Parenting Is Weird

I went into parenting not really knowing what to expect.  I had our first baby a couple of months after I turned 21, so I consider myself to be a young mom.  I read a few parenting books and gained advice from my parents and my husband’s parents so I understood the logistics of raising a baby and parenting (AKA- I knew all there was to know about keeping a baby alive while under my care).

But there were many other things I didn’t realize I would encounter in parenting and, well, when I encountered them along the way, I was a bit “shocked”.  Have you ever had a moment like that in parenting?  Where something happens and you’re left asking yourself, “Is that normal?  Is my child normal? Am I doing this parenting thing “right”?”

Here is a list of things that made me feel like I was parenting wrong but, in talking with other parents, I realize these are completely normal (as weird as they may be).

Kids make a lot of noise.  24/7. This one may seem like a no-brainer but I honestly had no clue just how noisy they can get.  Trying to respond to all loud noises will do nothing but leave you feeling very similar to a boomerang or yoyo.  There are happy noises, afraid noises, sad noises, silly noises, noises just for the sake of being noisy, and any combination of the aforementioned. The noises come when you least expect them (like in the middle of the night when you are trying to sleep) and when you least want them (like when you are on the phone… especially when you are on the phone… kids have a radar that goes off whenever their parents pick up the phone). After a while, I learned to tune out all of the non-emergent noises as a means of self-preservation.

noise

Kids are funny creatures.  Their sense of exploring and wonder are ever-present from the time they wake up until the time their sweet heads hit the pillow at night. The other day I discovered my one year old brushing his teeth in the toilet.  Was I shocked or disgusted? Nope.  Instead I was thankful that I had just cleaned the toilet the previous day. I also found my curious one year old eating food off the floor from under his high chair.  I’m thankful for two things: 1- our one year old has awesome survival skills in seeking out his own sources of food; 2- I figured now was as good a time as any to prepare a snack for all of the kids (and also sweep).
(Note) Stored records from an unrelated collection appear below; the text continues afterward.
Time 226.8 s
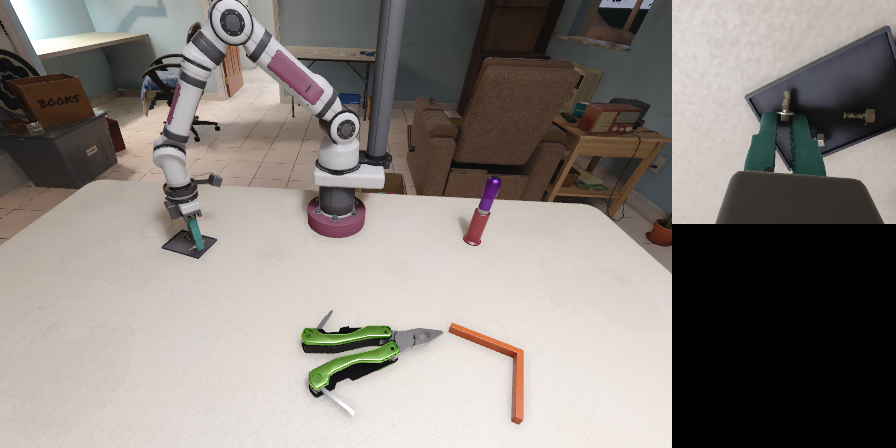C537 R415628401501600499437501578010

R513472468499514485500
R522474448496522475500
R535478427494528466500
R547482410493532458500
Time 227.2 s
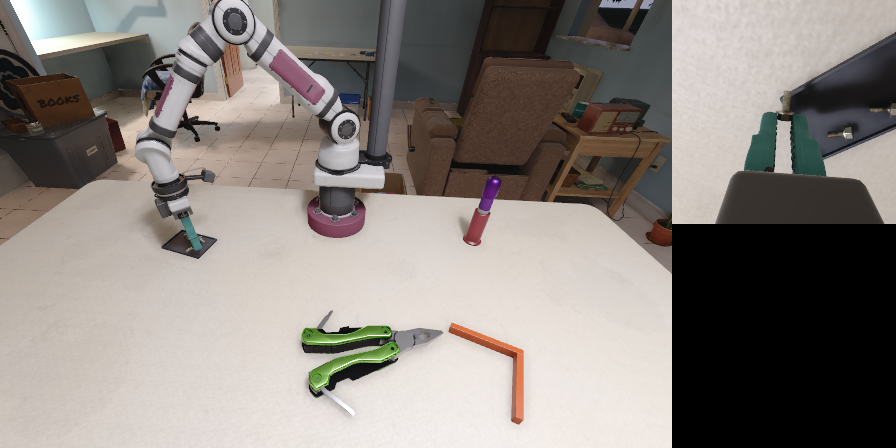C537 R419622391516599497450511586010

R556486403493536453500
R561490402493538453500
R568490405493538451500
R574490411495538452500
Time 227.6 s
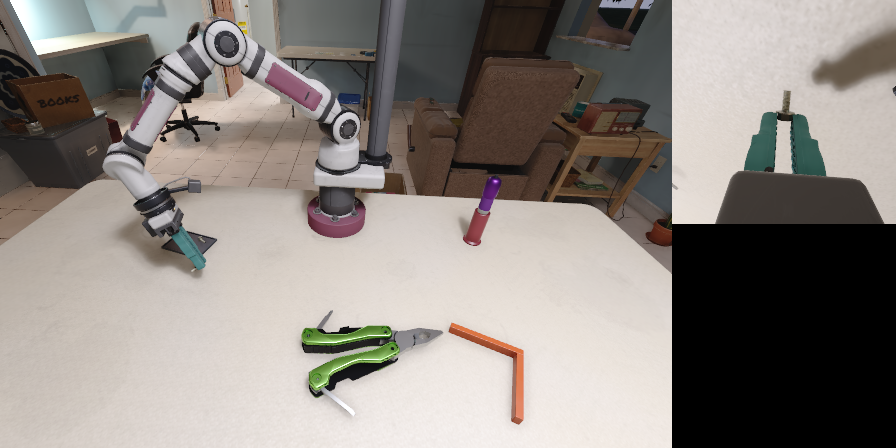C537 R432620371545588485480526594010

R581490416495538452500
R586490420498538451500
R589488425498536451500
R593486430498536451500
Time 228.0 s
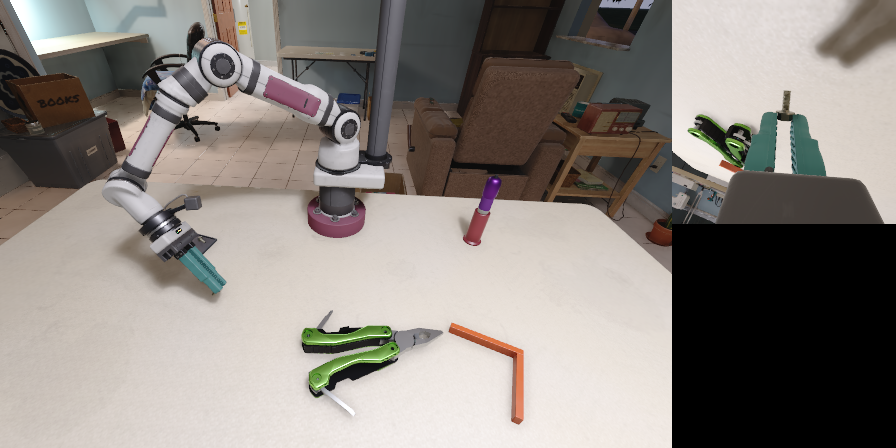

Laundry.  When we had just one baby and I was working full-time, I didn’t catch the hype parents had surrounding the mystical “unending laundry”.  After all, my family of then-three only went through two loads of laundry each week.  Totally manageable.  Fast-forward to today (family of seven) and this is what you get: piles and piles and piles of laundry.  I’m blessed in that I now have main floor laundry, right off our living room, so at least our piles of laundry are clean (unless there is a stomach bug outbreak… that can take days and days to catch up from).  Finding time to match socks or put away laundry? Yeah, I still haven’t mastered that one. But at least the laundry is clean, and that is half the battle, right?
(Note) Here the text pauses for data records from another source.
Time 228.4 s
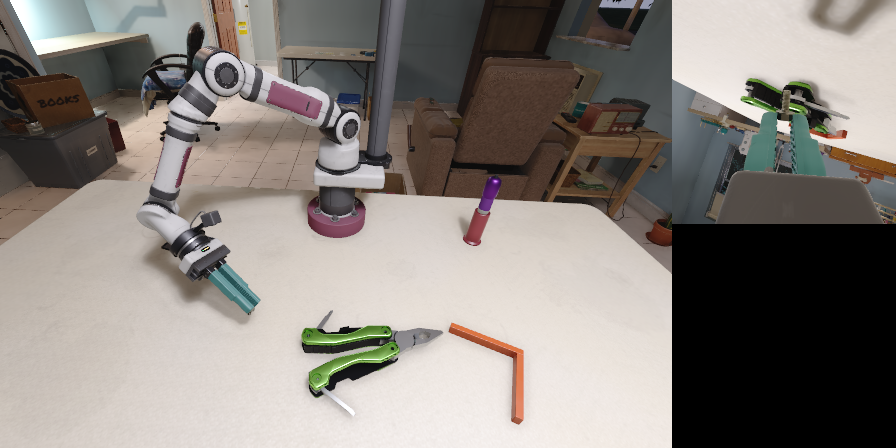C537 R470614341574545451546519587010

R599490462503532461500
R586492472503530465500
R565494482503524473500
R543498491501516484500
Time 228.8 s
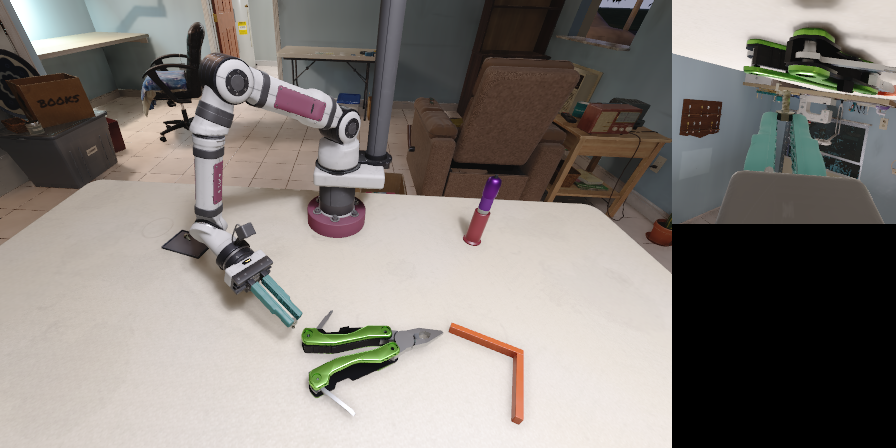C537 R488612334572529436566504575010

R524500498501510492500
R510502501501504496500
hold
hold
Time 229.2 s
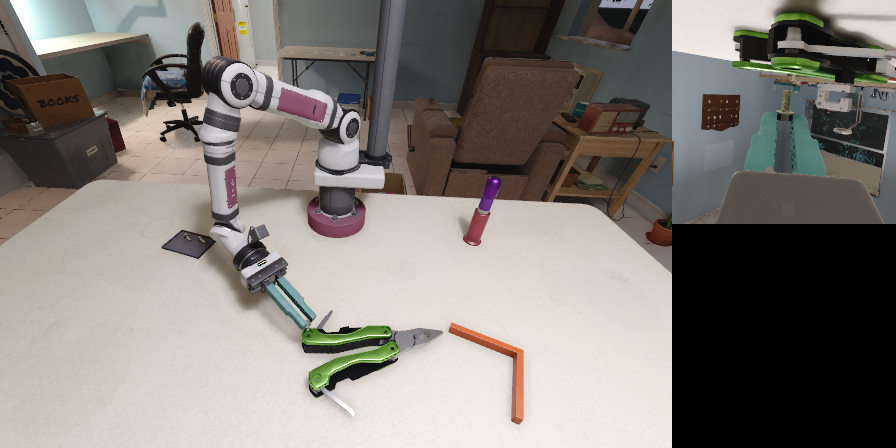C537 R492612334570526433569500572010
Exhibit A: This is not a Google image. This is an actual picture of the monstrosity known as our sock baskets.

Exhibit A: This is not a Google image. This is an actual picture of the monstrosity known as our sock baskets.

Kids are nothing but germ-balls. I swear that all it takes is one trip to Target and we are sick with whatever is currently going around the area. When it comes to my kids being sick I’ve discovered two things: 1- stay away from Dr. Google (Google can turn a normal head cold into an incurable disease that needs immediate medical attention); 2- the nurses at your clinic’s nurse advice line and the Poison Control Center are your BFFs. (We had a child who went through a phase where she thought toothpaste was an excellent meal option.  Needless to say, her infatuation made for many panicked calls to the PCC.) Calling these numbers will help avoid many late night trips to the ER and will also bring you some much-needed peace of mind.  (FYI- the PCC phone number is 1-800-222-1222… I may or may not have that one memorized…)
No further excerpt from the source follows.